Stanotte, lontano da noi, è successo un piccolo fatto politico, di cui magari si parlerà e magari no. Ve ne parlo io.
L'ultimo governo della destra ultraliberale, quello australiano di John Howard, è stato sconfitto, o più esattamente travolto, dai laburisti.
Ancora non si sa bene l'entità della disfatta, dato che l'Australia ha il sistema elettorale più complicato del pianeta.
Howard era l'ultimo di quella scuola che ha avuto il suo apice negli anni '80 con Margaret Thatcher e Ronald Reagan (e Augusto Pinochet), ma si è spinto dove Maggie e Ronnie non avrebbero neanche immaginato.
Con Workchoices, un totale revisione della legislazione sul lavoro, Howard ha cancellato o quasi il diritto di sciopero, l'indennizzo per il licenziamento senza giusta causa, la contrattazione collettiva.
Ma più che pensare a cosa cambierà in Australia da domani, pensavo a quanto la nuova destra ha cambiato molti di noi.
Noi di sinistra, intendo.
Ci siamo trovati da un giorno all'altro in un mondo che ci ha preso alla sprovvista, quando abbiamo visto che i ceti deboli non votavano più dove pensavamo che fosse giusto votare.
Ci siamo trovati a pensare che liberalizzare certi settori non fosse poi sbagliato, che lo stato costasse effettivamente troppo e certe cose magari un pochino avremmo dovuto pagarcele.
Poi abbiamo messo il poster di Bersani in cameretta, al posto di quello di Kim Wilde.
Alcuni non l'avevano accettato, c'eravamo spiegati male, non si poteva cedere così, e infatti oggi gironzolano su percentuali da riunione di condominio, e non governano da nessuna parte nel mondo tranne che qui, ma noi, si sa, siamo degli originaloni.
In maggioranza siamo rimasti disorientati, al punto che il nostro nemico ha avuto il tempo di invecchiare e morire ieri sera, di morte naturale, e non l'abbiamo ucciso noi, e neanche ferito.

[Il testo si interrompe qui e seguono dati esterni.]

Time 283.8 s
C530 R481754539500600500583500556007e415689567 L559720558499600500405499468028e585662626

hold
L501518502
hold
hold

Cosa potremmo dire a questo nemico?
Ci ha migliorato? Eravamo degli illusi? Eravamo in malafede?
In genere, quando qualcuno ci fa scoprire un libro, un disco, un luogo, qualcosa che ci piace, tendiamo a ricordarlo, e abbiamo anche una certa gratitudine.

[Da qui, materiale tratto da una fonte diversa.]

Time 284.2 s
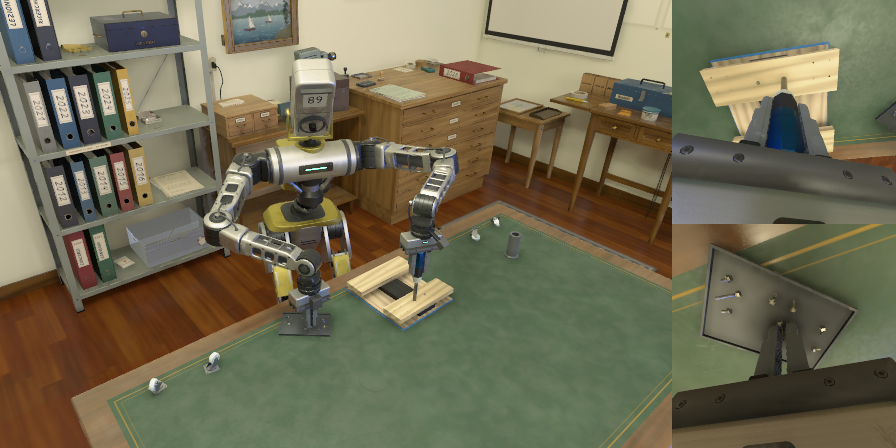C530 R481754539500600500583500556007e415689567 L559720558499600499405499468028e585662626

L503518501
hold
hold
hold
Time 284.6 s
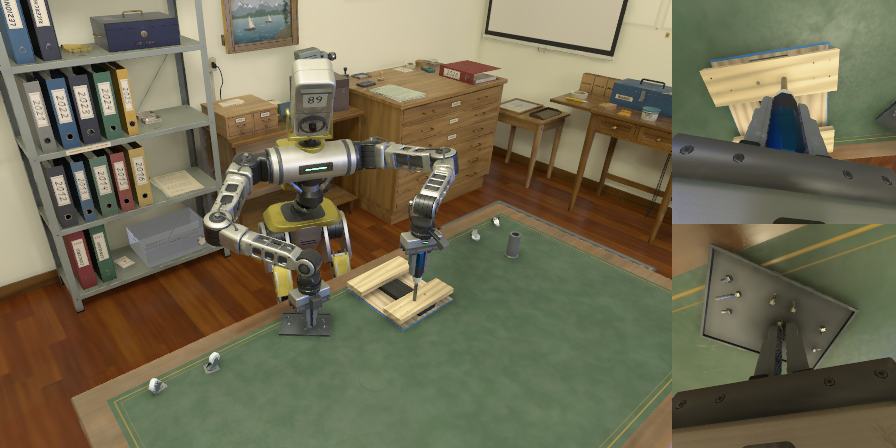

Perché ci ha messo davanti ai nostri dubbi privati, quelli che però in pubblico erano certezze.
Perché ha scavato, fino a quando abbiamo confessato che be' sì, che palle 'sti scioperi ma che vorranno mai, stanno sempre a scioperare, e poi i rumeni, mica possiamo permettere che un paese scarichi da noi tutta 'sta gentaglia.
Sono stato a pensare un po', a cosa potremmo dirgli.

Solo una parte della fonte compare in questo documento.